- Born: May 17, 1965 (age 61)
- Education: Yale University (BA)
- Occupations: Journalist Writer
- Parent(s): Letty Cottin Pogrebin Bert Pogrebin
- Family: Abigail Pogrebin (sister)

= Robin Pogrebin =

American journalist

Robin Pogrebin (POG-re-bin; born May 17, 1965) has been a reporter for The New York Times since 1995, where she covers arts and culture.

==Biography==
Pogrebin is the daughter of the writer Letty Cottin Pogrebin and Bert Pogrebin, a labor lawyer. She is the identical twin sister of Abigail Pogrebin, also a writer. She is a graduate of Yale University.

Before joining the Times Culture desk, Pogrebin previously covered the media for the Business desk and city news for the Metro desk. She was also previously an associate producer for Peter Jennings' documentary unit at ABC News, where she covered stories on subjects such as Bosnia and Haiti. and Christianity in America. Before that, she was a staff reporter for the New York Observer, covering a range of subjects including city government, law and the restaurant business. Pogrebin has occasionally written freelance pieces for publications such as Architectural Digest, New York, Vogue, and Departures.

Pogrebin is also the author, with Kate Kelly, of The Education of Brett Kavanaugh: An Investigation, a book about allegations from Kavanaugh's 2018 Supreme Court nomination hearings which was published in September 2019 from Portfolio Books, a division of Penguin Random House.

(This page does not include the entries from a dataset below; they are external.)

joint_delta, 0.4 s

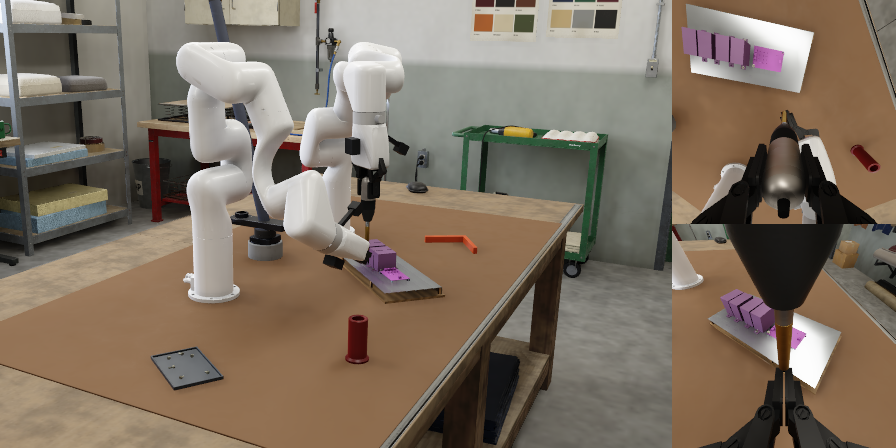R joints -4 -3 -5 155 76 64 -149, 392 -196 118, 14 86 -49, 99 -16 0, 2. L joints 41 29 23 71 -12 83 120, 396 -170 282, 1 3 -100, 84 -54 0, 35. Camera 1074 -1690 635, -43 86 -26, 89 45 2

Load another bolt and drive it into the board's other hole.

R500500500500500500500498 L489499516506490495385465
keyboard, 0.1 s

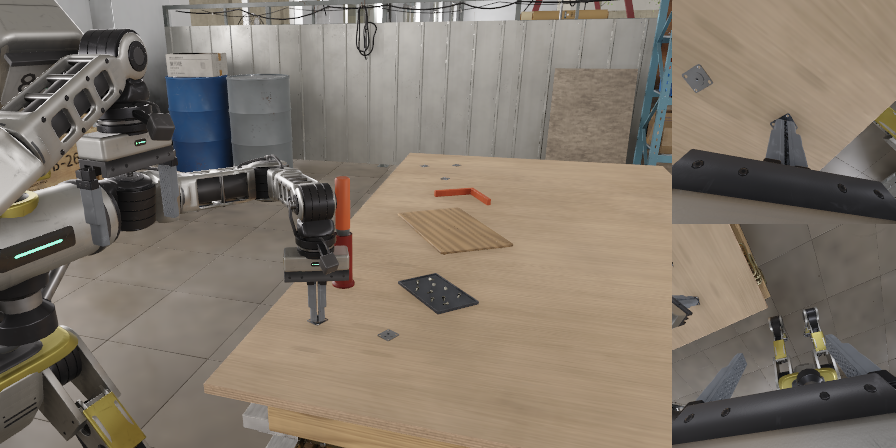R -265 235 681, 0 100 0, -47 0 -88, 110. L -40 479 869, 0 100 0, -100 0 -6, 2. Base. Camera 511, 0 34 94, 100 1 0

Before Kavanaugh's confirmation in October, 2018, Pogrebin, who was a classmate of Kavanaugh at Yale, and Kelly, also at the Times, were featured in a podcast about what the judge's classmates were saying concerning his nomination to the Supreme Court.

==Personal life==
In 1993, she married attorney Edward J. Klaris in New Paltz, New York. They separated in 2022 and were officially divorced in 2025.